ジュースのかかった場所は、皺の有無や起伏の程度で歪な広がり方をしていく。端まで染まる頃になっても、浸かりの浅い場所や、点々とした空白が残っている。
「変化があっても、それは結局人から人へと伝播していくから、繋がりの薄い土地では、歴史改変の影響も薄くなるのよ。貧乏人には二十世紀も二十一世紀も関係ないみたいにね。変化していくってことは、元になるものがあるってことだから、この場合は元の歴史。その中でこの頁の白い点みたいに浮いていたのがあなたたちってこと」
「本当に取り残されたんだ。時間難民ってとこかな」
「特に困ってないからいいっすけど」
しかしそうか。もしもの世界じゃないってことは、うちはそのままなんだ。今更だけど少しがっかりだな。
「でもさあ、それだと私たちみたいなのってまだまだいるんじゃない」
「そこなのよ。頭が痛い問題なの」
茶色が室内に備え付けのティッシュで、テーブルを拭きながら愚痴る。お前俺のジュース代絶対払わせるからな。
「皆キレイに一律で変わったりなんかしないから、世界中探せばいくらだって見つかるし、時代を追う毎にその数は増えていくわ」
人口増加に伴いぼっちの割合も増えると、俺たちみたいなケースもまた増えると。
「幾ら増えても歴史はおろか、人間関係も空疎な点だろ。
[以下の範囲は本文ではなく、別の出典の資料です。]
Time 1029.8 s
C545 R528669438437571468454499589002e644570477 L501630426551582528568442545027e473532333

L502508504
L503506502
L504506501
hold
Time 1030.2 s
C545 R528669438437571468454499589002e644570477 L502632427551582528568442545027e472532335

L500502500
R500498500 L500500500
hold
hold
ネットがあるにしても、集まって何ができる訳でもないんじゃないか」
「海さんは違うでしょ臼居さん」
「そうだった海さんは違った。ごめんなさない海さん」
「え? ああ、うん」
この場にいる全員が『友人関係に乏しい人友達』という訳ではないもんな。海さんは家の手伝いで、一人でいる時間があるだけだ。好きで一人でいる訳じゃない。咳払いが一つ入って南が続ける。
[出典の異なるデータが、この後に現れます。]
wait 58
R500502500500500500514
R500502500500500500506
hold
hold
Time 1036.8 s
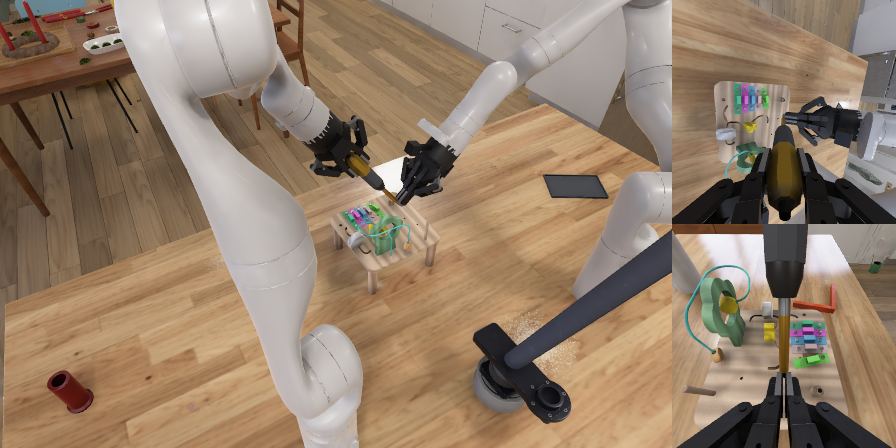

「いいかしら。それでね、それが私のいた時代まで続くとなると変わってくるの。タイムマシン的な物を手に入れて、過去に遡ろうとするかも知れない」
「いいことじゃん」
北先輩の呟きに、俺と海さんが同意する。今度は茶色が疑問符を浮かべる番だった。
「それってつまり、歴史を正しに動き出すってことでしょ。自浄作用ってことじゃない」
「あれ? そうなのかしら」
「いや、そうだろ。自分たちのいる歴史が、改竄されていることに気付いた誰かが、冒険に出かける訳だ。このまま放置すると、遠い未来で」
「私たちはそのままでいいんだね。て言ってもできることなんか、何も無さそうだけど」
ここで俺たちが気付いたところで、変わらないことがある。それこそ運命という奴だろう。なら放っておいたほうがいい。余計なことはしないに越したことはないのだ。
「ええと、あれ、それだと、私っていったい……?」
「端から犯人探しの必要は無かったってことだろ。報告書にはそう書くんだな」
「ええ……」
そもそもこの時代区分で言うと、俺たちが三年の一月までは、平和が確認出来ているから、この時点にこいつがいることには意味が無い。
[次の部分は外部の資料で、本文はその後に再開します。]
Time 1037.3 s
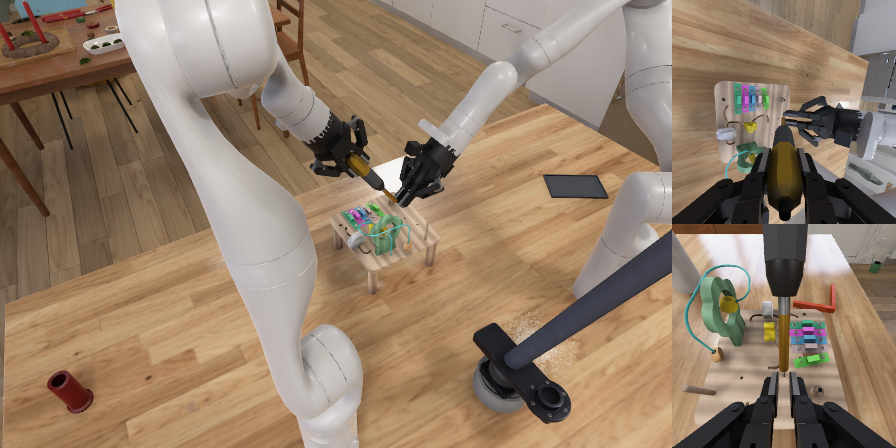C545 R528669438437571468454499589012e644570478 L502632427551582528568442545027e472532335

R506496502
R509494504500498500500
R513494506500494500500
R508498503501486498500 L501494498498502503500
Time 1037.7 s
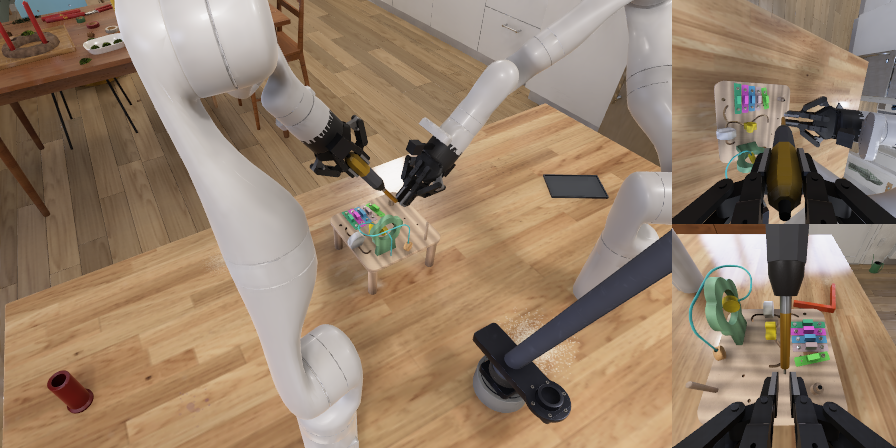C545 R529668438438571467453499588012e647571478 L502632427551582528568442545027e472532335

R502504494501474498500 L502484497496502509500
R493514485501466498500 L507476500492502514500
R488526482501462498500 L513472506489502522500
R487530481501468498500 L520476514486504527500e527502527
「まだ戻ってないことから歴史の修整がされてないのか、それとも時間差があるのか」
「放っときゃその内直るだろ」
「良かったあ。緊張して損した!」
海さんはさっきからお菓子食べるか、お茶飲むくらいしかしてないでしょ。俺たちもお喋りしてただけなんだけど。
「一応聞くけど、他にどんな問題があると思ってたんだ」
「そりゃあ『自分たちも好きなように歴史を変えよう!』って考える輩が出るはずだって」
それは別に記憶の維持は関係ないような気がする。いや、待てよ。もしかして。
「それ君んとこのアメリカじゃないの?」
「え」
俺も思っていたことを北先輩は、あまりにも無造作に言い放った。
「だから、君の時空アメリカが歴史の管理なんてのをしたことが、私たちみたいなのに漏洩して、南さんが思ったようなのが、今回の事件を引き起こしたんじゃないかな。でなきゃその輩が時空アメリカで、この歴史改変は実は改変じゃなくて、修整の可能性もあるんじゃないの」
「正しい歴史は何処にも無いのね」
しれっと酷なことを海さんが言い放つ。人類の値打ちがまた一つ減った瞬間であった。
「さ、という訳でこれでおしまいと。次の質問いくぞ」
「え、まだ何かあったっけ……」
すっかり疲れた様子の茶色が、呆然と聞き返してくる。どこまで面の皮が厚いんだ。
「あるだろ。一番大事なことが」
「え、なんだっけ」
俺は海さんを見ると、彼女少し困ったように微笑んでから、頷いた。
「取り合えず、次行く前にトイレ休憩挟むか。それと俺のジュース使ったんだから、料金はお前が持てよ」
「分かったわよ。がめついわね」
悪態をつきながら南は了承した。俺は代わりのぶどうジュースを頼んで、小休止を入れることにした。